Calculator
Formula used
For an ideal gas with constant degrees of freedom, internal energy depends on temperature: U = (f/2) · n · R · T. Here n is moles, R is the gas constant, and T is absolute temperature.
Using the ideal-gas relation nRT = PV, you may also compute: U = (f/2) · P · V. This is useful when pressure and volume are known directly.
How to use this calculator
- Select an input method: n,T, m,M,T, or P,V.
- Choose degrees of freedom using gas type, or enter a custom value.
- Enter your values with units, then press Calculate.
- Review the result shown above the form after submission.
- Use Download CSV or Download PDF to export.
Example data table
| Case | Gas type (f) | n (mol) | T (K) | U (J) |
|---|---|---|---|---|
| 1 | Monoatomic (3) | 1.0 | 300 | 3741.51 |
| 2 | Diatomic (5) | 2.0 | 350 | 14550.31 |
| 3 | Polyatomic (6) | 0.5 | 500 | 6235.85 |
Values use R = 8.314462618 J/(mol·K) and U = (f/2) nRT.
1) Ideal-gas internal energy in one equation
This calculator estimates internal energy for an ideal gas using U = (f/2) nRT, with R = 8.314462618 J/(mol·K). It assumes a constant f over the temperature range and reports energy in joules. Use the rounding control to match lab precision and the method selector to compute from either n,T or P,V.
2) Degrees of freedom and gas selection
The gas-type choice sets the degrees of freedom f: monatomic (~3), diatomic (~5), and polyatomic (~6) are common teaching defaults. At higher temperatures, vibrational modes may increase the effective f, raising U beyond the constant‑f estimate.
3) Temperature units and why kelvin matters
Internal energy depends on absolute temperature, so °C and °F inputs are converted to K. A 10 K rise changes energy by (f/2) nR·10. For 2.0 mol diatomic gas, that is about 416 J per 10 K, useful for quick sanity checks.
4) Example values you can compare
︎For n = 1.00 mol at 300 K, a monatomic estimate (f=3) gives U ≈ 3741.5 J, while a diatomic estimate (f=5) gives U ≈ 6235.9 J. Doubling moles or temperature doubles internal energy.
5) Using pressure–volume data directly
If pressure and volume are known, the ideal-gas identity nRT = PV allows U = (f/2)PV. With P = 200 kPa and V = 0.010 m³, PV = 2000 J, so a diatomic estimate is U ≈ 5000 J.
6) Sensitivity, rounding, and uncertainty
Because U is proportional to n and T, relative errors add in a simple way: 2% uncertainty in moles produces 2% uncertainty in energy. If T is uncertain by ±2 K at 300 K, that is about ±0.67% in U. Use the precision control to avoid reporting digits your inputs cannot justify.
7) Thermodynamics connections
Internal energy supports first‑law calculations: ΔU = Q − W. You can compute U at two temperatures and take the difference to estimate heating or cooling effects. Combine U with PV trends when discussing enthalpy in ideal processes. This is helpful for constant‑volume and constant‑pressure comparisons.
8) Limits of the ideal-gas model
The approach works best at moderate pressures and temperatures well above liquefaction. Near phase change or at high pressure, real-gas effects and temperature‑dependent heat capacities matter. For higher accuracy, use tabulated Cv(T) and integrate U(T).

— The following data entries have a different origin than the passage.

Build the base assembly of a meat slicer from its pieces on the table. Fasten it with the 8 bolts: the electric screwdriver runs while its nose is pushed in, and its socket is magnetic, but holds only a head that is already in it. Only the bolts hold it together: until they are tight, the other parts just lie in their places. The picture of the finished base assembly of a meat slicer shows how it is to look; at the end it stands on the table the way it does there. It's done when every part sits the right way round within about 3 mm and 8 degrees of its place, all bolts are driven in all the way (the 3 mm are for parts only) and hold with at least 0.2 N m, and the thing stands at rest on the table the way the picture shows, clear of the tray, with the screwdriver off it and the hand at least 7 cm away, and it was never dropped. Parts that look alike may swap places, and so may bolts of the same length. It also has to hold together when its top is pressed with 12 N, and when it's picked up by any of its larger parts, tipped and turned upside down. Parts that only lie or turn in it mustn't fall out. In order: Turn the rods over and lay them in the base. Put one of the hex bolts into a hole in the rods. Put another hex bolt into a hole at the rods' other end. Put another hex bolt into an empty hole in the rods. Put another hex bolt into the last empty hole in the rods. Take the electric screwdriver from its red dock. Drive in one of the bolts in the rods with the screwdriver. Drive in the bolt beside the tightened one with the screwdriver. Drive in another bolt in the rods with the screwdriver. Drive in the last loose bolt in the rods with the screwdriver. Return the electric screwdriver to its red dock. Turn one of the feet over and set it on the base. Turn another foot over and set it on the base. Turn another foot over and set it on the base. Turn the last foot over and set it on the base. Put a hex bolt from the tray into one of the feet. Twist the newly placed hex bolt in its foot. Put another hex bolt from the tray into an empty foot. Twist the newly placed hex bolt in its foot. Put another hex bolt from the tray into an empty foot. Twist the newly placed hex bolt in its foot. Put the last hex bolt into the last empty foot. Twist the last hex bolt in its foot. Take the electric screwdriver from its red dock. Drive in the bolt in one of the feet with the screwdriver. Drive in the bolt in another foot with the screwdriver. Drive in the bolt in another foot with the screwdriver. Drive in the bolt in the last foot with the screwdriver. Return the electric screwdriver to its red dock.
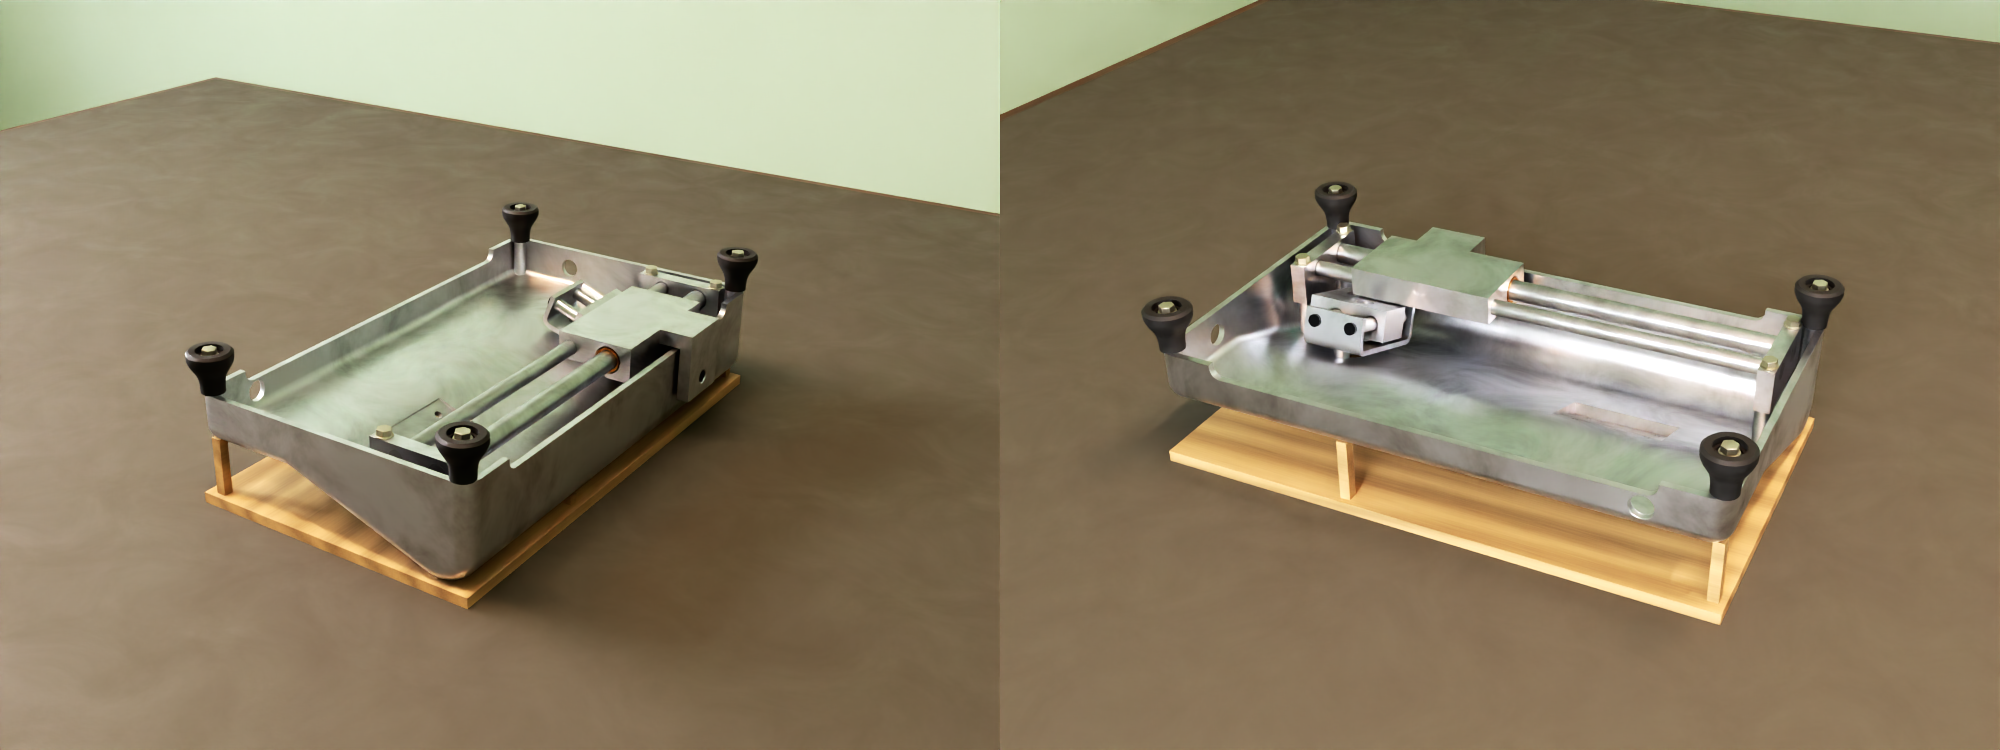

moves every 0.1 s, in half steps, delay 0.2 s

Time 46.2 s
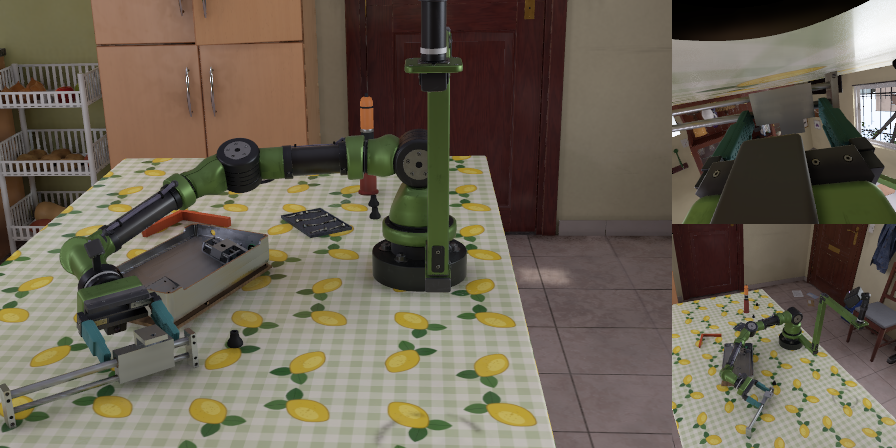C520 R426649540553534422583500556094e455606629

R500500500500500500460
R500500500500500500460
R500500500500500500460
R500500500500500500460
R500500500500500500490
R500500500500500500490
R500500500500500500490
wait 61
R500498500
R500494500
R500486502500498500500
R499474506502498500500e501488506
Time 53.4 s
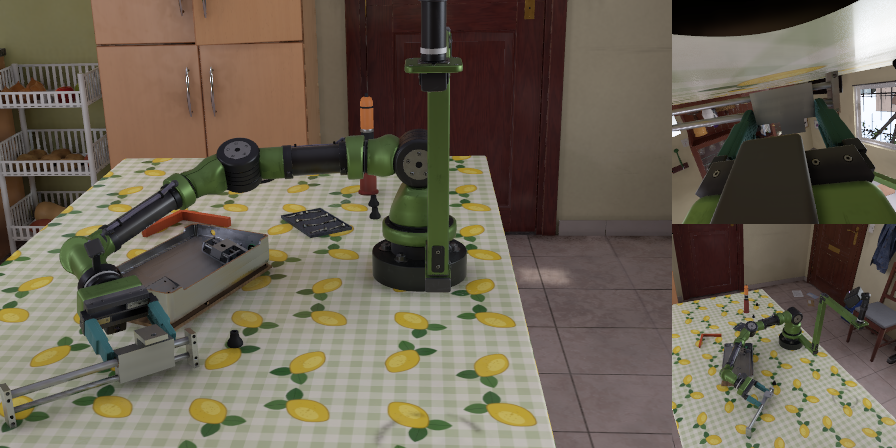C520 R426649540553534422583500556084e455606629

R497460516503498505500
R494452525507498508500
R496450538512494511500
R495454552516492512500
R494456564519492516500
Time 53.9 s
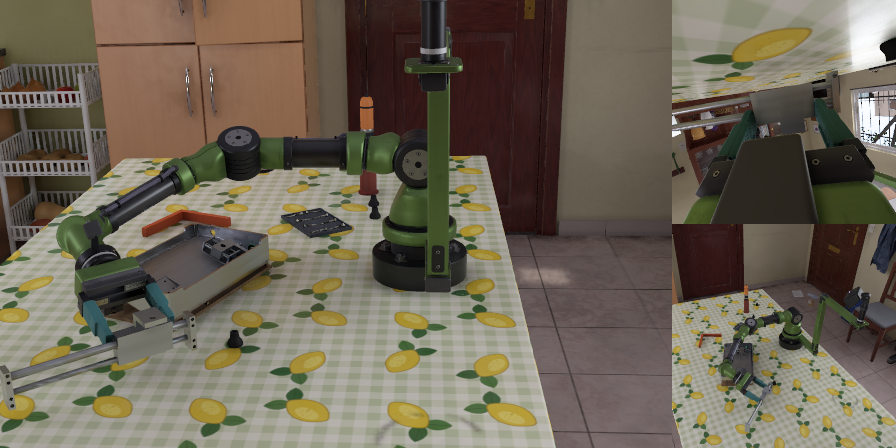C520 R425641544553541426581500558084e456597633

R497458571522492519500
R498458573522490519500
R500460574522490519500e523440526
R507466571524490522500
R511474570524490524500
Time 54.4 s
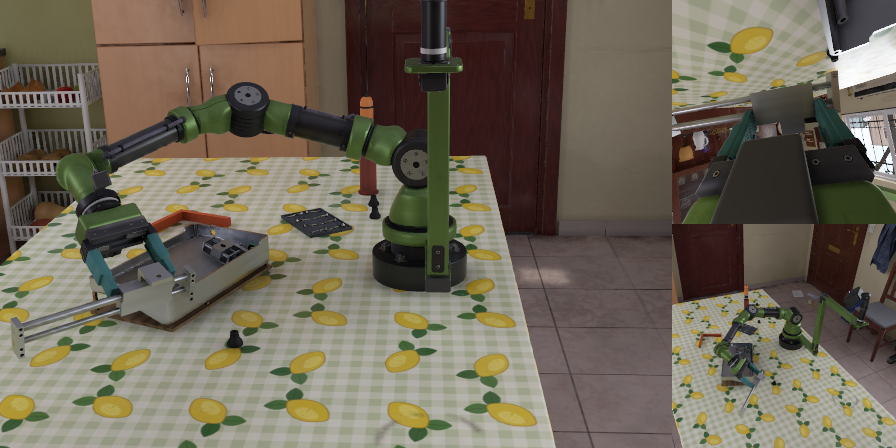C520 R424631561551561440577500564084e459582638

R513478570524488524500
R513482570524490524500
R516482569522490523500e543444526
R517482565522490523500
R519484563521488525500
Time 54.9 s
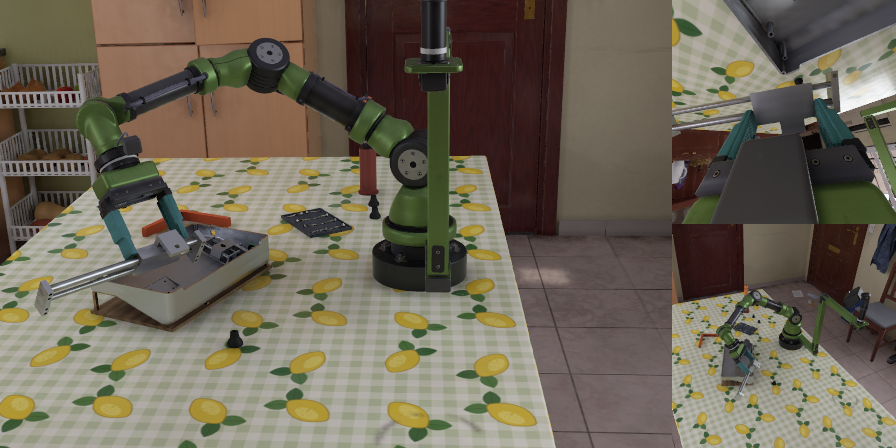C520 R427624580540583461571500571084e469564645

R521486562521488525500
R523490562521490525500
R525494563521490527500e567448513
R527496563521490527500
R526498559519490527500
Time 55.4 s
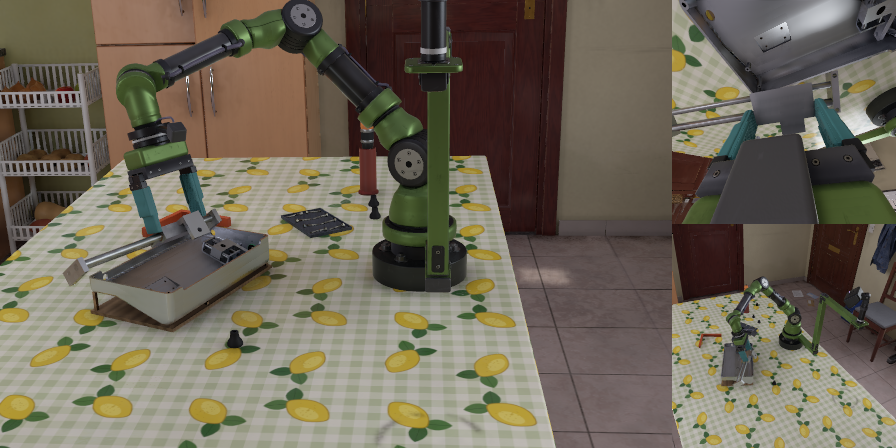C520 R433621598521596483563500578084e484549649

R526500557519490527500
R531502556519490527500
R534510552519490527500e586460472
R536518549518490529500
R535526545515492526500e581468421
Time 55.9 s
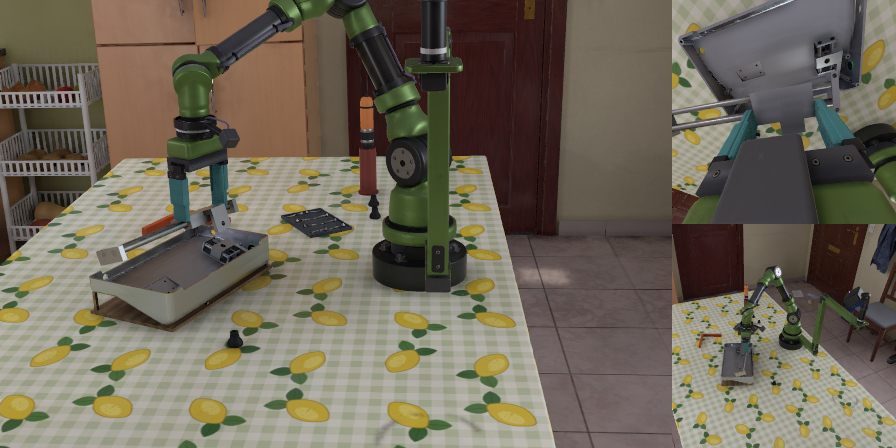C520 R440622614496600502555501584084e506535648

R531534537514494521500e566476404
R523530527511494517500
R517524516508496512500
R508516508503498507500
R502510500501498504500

Frequently asked questions
1) Why does internal energy depend only on temperature here?
For an ideal gas, intermolecular potential energy is neglected, so energy comes from molecular motion. With constant degrees of freedom, average kinetic energy scales with absolute temperature, making U a function of T only.
2) Which gas type should I choose?
Use monatomic for noble gases, diatomic for many common gases near room temperature, and polyatomic as a simple approximation for complex molecules. At high temperatures, vibrational modes can require a larger effective f.
3) Can I use °C or °F directly?
Yes. The calculator converts °C and °F to kelvin before computing. Internal energy must use an absolute temperature scale; using °C or °F without conversion would produce incorrect results and even negative values.
4) What is the PV method used for?
If pressure and volume are known, the identity nRT = PV lets you compute U without separately finding n or T. This is useful when you have measured P and V and want a fast energy estimate.
5) What units does the calculator output?
Internal energy is reported in joules. If you use kPa for pressure and m³ for volume, PV naturally equals joules. The tool also shows intermediate values, helping you validate unit conversions.
6) Is internal energy the same as heat added?
Not always. Heat Q and internal energy change ΔU are related by ΔU = Q − W. If the gas expands and does work, some heat becomes work and ΔU is smaller than Q.
7) When should I avoid the ideal-gas assumption?
Avoid it near condensation, at very high pressures, or when high accuracy is required. In those cases, real‑gas behavior and temperature‑dependent heat capacities can shift U from the constant‑f estimate.